Habermas on Committed Reason

HabermasIn the final chapter of Theory and Practice (1973) Habermas provides a response to the question: What are the commitments of reason? The positivist answer to this question has been a resounding, “none.” Habermas argues that this is not only incoherent; it is politically dangerous.

Habermas’s argument is supported by a genealogy of the relationship between reason and praxis in Western thought. In the Enlightenment tradition, Habermas finds a link between reason and “emancipation for adult autonomy” (276). Reason is defined as the dissolution of dogmatism, error and ignorance, which are linked with suffering and the denial of freedom and autonomy (257). Kant’s sapere aude (dare to know), links reason with the will. Reason is committed because it is invested in the human interest of Enlightenment (257-8). In this way, in Fitche one finds the unity of reason and moral decision and in Marx the emancipatory potential of the critique of ideology (261-2).

In positivism Habermas locates the isolation of reason and practice. In contradistinction with the  Enlightenment view that knowledge of nature and knowledge of right action are linked, the function of knowledge associated with modern science is to extend and rationalize “our power of technical control over the objects or—which comes to the same thing—objectified processes of nature and society.” (264) Implied is a distinction between facts and values. The scientific commitment to ethical neutrality blocks rational consideration of values.
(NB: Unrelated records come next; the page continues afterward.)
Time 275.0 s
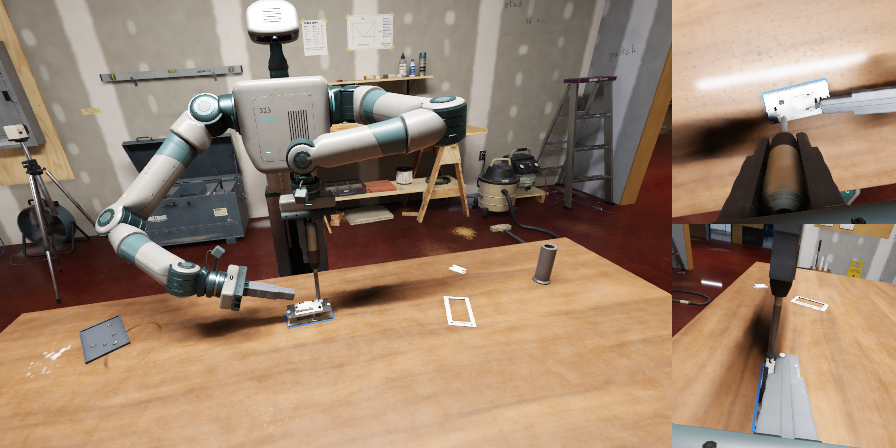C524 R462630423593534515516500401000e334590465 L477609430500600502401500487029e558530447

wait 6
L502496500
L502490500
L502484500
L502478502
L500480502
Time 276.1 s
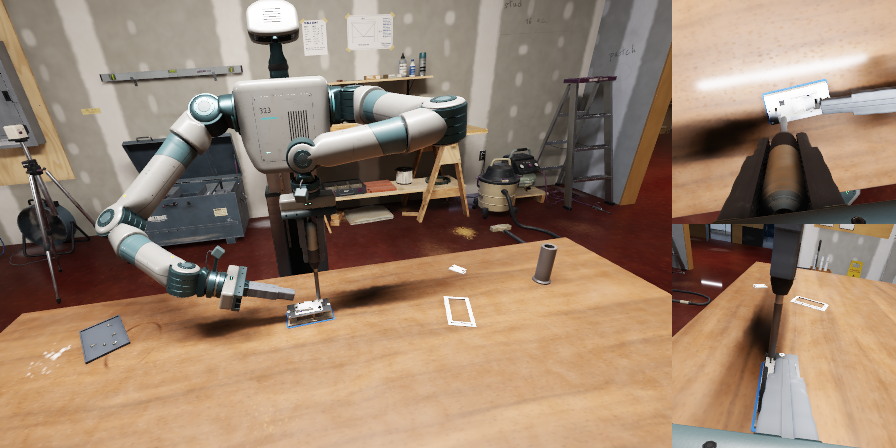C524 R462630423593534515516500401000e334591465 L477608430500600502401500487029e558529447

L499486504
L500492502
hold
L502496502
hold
Thus, Habermas illustrates the relationship between positivism and decision: “practical questions are not ‘capable of truth;’” they “cannot be discussed cogently and in the final instance must be simply decided upon, one way or another.” (265) A political application of this line of thought is exemplified in Schmitt’s decisionism, an ethical application is provided in Sarte’s existentialism. Despite what sets them apart, both share the conviction that values “are not accessible to rational consideration and cannot form a rationally substantiated consensus.” (266)

But what is the basis of positivism’s commitment to rationality? Reason remains counterposed to ideology, error, and dogmatism, but “from what source does this critique draw its power, if reason divorced from commitment must be wholly devoid of any interest in an emancipation of consciousness from dogmatic constraint?” (267) Positivism must secretly presuppose a substantial notion of rationality (an interest in truth and enlightenment), one that it cannot acknowledge as a value because it rests on the claim that science and technical/instrumental rationality stands outside of subjective values, and that science cannot enter into deliberations about praxis.
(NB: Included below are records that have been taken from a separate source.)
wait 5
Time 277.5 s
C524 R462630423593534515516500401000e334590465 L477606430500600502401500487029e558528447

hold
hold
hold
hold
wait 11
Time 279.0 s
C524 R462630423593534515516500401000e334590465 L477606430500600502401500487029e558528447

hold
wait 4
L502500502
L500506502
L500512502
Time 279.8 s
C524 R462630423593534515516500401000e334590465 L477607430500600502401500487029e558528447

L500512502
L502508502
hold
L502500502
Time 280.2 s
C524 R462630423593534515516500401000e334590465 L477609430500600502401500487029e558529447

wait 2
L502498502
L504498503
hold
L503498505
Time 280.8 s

Habermas explicates four levels of rationalization that illustrate the incoherence and danger of positivism. The first level is “technological rationality in the strict sense: we employ techniques placed at our disposal by science for the realization of goals.” The second is the “translation of technical recommendations into praxis.” Decisions are to be made on the basis of economy/efficiency  to achieve an end external to technological rationality. (270-1) At these first two levels, values remain removed from cogent discussion.
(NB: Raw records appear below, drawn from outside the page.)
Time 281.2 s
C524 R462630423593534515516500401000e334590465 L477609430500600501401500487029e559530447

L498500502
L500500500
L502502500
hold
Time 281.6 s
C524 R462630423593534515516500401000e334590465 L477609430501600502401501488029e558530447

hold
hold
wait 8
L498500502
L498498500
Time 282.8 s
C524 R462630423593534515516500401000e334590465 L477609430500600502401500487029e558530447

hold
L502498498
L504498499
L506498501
In the third level of rationalization, even the formation of value systems is subject to technological rationality. This is made possible through the design of decision mechanisms. But given that decision mechanisms must themselves be oriented toward some end, they end up “organized to meet the basic value of survival in a given situation and to avoid risks.” (272-3) Finally, in the fourth stage of rationalization, “[t]echnological rationality extended over all domains of praxis.” Habermas claims that this is largely a fiction at the time of his writing, one of “learning machines,” and the “negative Utopia of technical control over history.” (273-4) This final imaginary contains a tacit philosophy of history (a dubious one, in Habermas’s view), one in which “human beings control their destinies rationally to the degree to which social techniques are applied, and that human destiny is capable of being rationally guided in proportion to the extent of cybernetic control and the application of these techniques.” (274)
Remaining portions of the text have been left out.